The UK has quickly blamed the journalists that created the cruel headlines, the ones they’re now so keen to wipe from both their publication and portfolio. But, without an appetite or audience – would these grotesque stories really exist? The newspapers that thrive in the creation of these stories to ITV, (who will inevitably produce a tear-inducing biopic named Caroline: My Struggle) are in no way blameless, but I suppose the uncomfortable truth is that while a snowflake can’t be blamed for an avalanche, there was a now-silent audience to Caroline’s public shame.
It was us.
So, on the same day that Twitter frantically types “be kind”, Jameela Jamil is harassed for her own activism. The same journalists that christened Caroline’s career ‘Flack, Back and Sack’ now mourn her deeply, citing her kindness and joy. Aspects of her personality that were, only a week ago, cast aside. And, as I scroll through the condolences, the same people who declare that a woman (who was rude on a plane) should burn in hell frantically comment that if “everyone could judge a little less – the world would be a better place”.
“I, personally, no longer take part in the ecstatic public condemnation of people unless they’ve committed a transgression that has an actual victim, and even then not as much as I probably should. I miss the fun a little. But it feels like when I became a vegetarian. I missed the steak, although not as much as I’d anticipated, yet, I could no longer ignore the slaughterhouse.”
― Jon Ronson, So You’ve Been Publicly Shamed
While I agree that tabloid media should be under much more scrutiny, we only need to cast our minds back to the death of Amy Winehouse to see that very little has changed in the way women’s indiscretions are treated. That a more insidious form of shaming is doused on women, leaving them gasping for air as they try to regain their footing. And, this doesn’t even take into account the more fervent attacks on Black women or women of colour. But, in a modern-day form of the bystander effect, it seems so many of us are keen to be on the right side of an argument, we ignore the blindly obvious repercussions that exist around debating another human’s morality.

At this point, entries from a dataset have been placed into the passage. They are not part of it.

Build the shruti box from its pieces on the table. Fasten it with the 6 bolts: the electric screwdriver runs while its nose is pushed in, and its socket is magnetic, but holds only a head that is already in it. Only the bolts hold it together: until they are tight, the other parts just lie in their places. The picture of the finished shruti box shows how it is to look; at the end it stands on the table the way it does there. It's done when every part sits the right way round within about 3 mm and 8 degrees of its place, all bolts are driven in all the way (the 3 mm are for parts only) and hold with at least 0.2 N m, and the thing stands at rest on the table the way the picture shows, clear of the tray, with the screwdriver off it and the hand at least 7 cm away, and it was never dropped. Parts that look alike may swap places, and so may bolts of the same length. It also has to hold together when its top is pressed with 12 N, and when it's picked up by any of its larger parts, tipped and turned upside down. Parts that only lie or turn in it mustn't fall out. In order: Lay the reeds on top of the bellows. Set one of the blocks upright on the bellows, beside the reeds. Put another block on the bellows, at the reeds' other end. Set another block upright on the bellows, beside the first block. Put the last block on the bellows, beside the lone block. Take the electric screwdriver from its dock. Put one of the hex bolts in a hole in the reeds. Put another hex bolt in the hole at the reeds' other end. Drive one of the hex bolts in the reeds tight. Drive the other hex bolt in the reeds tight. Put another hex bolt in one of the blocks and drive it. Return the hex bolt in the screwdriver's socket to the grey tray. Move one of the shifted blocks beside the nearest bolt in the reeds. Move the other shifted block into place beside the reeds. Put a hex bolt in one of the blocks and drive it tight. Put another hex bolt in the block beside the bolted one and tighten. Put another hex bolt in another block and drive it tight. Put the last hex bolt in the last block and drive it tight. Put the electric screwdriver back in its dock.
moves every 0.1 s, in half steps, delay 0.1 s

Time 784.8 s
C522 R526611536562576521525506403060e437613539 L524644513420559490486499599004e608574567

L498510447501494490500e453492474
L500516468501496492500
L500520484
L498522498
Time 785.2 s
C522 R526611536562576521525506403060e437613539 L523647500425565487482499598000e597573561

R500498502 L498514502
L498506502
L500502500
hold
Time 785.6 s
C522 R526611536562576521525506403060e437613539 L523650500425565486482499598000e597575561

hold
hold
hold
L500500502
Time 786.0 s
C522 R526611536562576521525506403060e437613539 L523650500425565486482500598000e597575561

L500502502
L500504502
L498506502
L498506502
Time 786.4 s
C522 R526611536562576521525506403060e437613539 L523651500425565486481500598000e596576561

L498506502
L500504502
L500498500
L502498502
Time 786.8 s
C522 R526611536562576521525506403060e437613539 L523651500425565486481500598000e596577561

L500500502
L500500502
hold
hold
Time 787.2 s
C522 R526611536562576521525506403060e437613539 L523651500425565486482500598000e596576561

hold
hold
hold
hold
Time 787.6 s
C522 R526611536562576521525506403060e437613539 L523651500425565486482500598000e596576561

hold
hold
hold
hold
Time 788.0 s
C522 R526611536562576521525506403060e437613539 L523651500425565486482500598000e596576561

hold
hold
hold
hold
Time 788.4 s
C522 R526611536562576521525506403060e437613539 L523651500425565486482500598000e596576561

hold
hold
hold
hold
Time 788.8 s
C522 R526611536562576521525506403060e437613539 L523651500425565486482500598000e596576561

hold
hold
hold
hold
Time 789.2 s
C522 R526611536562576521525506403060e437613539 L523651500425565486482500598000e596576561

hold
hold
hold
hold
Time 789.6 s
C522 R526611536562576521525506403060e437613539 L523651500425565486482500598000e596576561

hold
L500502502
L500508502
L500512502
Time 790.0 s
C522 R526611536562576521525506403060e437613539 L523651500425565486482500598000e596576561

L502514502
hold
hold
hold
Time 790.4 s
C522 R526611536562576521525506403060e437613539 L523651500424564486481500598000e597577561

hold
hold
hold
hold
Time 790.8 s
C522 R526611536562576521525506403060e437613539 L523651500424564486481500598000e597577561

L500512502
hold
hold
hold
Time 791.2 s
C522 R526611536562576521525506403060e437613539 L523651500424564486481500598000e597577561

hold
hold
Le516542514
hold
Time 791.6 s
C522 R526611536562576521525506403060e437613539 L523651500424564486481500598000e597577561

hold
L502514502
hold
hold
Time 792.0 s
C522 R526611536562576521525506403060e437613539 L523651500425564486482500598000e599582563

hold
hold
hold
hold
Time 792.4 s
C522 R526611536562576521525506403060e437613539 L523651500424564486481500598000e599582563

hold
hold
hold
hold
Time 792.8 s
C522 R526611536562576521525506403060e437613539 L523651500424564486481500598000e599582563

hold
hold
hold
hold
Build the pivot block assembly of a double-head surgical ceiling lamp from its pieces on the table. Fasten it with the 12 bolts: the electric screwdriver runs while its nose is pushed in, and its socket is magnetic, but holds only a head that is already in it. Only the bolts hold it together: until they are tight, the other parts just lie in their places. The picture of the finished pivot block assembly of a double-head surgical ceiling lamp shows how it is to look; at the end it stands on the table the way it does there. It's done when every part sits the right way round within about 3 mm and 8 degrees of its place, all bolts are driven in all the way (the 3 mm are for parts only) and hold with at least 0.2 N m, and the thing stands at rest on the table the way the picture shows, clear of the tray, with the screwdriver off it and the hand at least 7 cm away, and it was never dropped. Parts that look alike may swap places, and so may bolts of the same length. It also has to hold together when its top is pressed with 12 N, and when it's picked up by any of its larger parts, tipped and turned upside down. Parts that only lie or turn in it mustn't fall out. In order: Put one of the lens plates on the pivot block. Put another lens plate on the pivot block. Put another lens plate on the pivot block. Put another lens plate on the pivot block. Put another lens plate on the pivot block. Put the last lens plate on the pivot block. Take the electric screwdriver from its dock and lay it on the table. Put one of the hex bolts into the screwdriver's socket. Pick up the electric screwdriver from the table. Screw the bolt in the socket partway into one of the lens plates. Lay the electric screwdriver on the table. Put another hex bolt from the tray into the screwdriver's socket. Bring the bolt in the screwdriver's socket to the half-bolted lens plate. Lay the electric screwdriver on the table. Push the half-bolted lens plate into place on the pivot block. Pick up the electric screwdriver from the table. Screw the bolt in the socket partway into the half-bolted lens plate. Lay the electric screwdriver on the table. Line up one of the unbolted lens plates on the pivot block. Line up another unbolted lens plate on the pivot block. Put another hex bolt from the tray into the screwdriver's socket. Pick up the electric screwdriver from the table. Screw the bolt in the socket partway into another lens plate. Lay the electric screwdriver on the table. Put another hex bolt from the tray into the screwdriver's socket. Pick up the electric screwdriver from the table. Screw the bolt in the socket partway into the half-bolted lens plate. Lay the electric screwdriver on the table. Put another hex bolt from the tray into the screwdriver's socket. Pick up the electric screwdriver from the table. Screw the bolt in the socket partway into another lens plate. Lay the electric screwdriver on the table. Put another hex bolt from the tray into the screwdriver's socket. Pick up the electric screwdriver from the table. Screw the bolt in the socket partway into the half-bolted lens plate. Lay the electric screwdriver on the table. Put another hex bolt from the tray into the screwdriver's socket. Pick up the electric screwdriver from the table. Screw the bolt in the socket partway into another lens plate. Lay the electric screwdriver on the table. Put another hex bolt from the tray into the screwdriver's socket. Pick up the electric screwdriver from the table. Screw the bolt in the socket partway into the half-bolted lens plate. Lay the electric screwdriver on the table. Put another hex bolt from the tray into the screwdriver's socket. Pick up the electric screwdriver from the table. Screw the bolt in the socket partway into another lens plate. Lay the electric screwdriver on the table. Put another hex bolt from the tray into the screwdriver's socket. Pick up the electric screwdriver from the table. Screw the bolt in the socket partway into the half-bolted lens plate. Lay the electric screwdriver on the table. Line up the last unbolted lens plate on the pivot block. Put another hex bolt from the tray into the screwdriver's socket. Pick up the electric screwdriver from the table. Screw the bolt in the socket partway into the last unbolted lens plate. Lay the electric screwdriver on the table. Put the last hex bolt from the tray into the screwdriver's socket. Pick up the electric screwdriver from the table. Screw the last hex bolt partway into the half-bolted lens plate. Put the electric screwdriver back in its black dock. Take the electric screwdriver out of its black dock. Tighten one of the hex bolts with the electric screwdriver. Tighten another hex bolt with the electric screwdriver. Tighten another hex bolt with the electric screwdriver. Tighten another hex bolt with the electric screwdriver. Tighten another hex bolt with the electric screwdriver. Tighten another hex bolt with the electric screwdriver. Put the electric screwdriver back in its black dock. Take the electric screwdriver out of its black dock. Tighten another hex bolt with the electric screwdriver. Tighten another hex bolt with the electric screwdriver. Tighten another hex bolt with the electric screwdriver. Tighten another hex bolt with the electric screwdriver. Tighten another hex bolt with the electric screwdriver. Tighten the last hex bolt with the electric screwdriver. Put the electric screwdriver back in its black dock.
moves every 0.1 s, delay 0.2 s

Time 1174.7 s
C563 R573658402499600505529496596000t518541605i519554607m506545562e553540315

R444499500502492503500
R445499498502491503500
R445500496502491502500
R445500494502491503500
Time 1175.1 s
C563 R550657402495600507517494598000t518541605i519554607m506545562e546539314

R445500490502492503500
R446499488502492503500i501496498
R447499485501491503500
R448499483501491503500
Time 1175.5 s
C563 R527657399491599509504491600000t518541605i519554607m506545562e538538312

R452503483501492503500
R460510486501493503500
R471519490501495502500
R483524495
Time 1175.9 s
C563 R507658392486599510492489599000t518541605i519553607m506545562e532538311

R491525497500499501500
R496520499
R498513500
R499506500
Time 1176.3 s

Just like David Mitchell said in his infamous sketch about a group of soldiers who come to realise that they’re on the wrong side of the war – “Are we, in fact, the bad guys?” – it’s strange to realise that, in the quest to right wrongs, someone must always be the villain.
When I recall my own embarrassing moments and missteps, I try to imagine them splashed across the front page of The Sun. What if the moments that play out in my head., were to become public in nature? Rather than the source of a far more private embarrassment? I feel an icy dread at the very idea of someone else writing my narrative without understanding the context, knowing all the while that if someone understood the circumstances, they too might empathise with my story.
So, as I stare at Caroline’s Instagram page, a strange place knowing she’s no longer here to comment or contribute to the narrative that we create for her, I read her plea for kindness. Her words, now impossible to absorb without a harrowing veil of poignancy.
But, most of all, I note that the strangers online feel the weight of her shame. And, just like me, they can’t help but see themselves in her.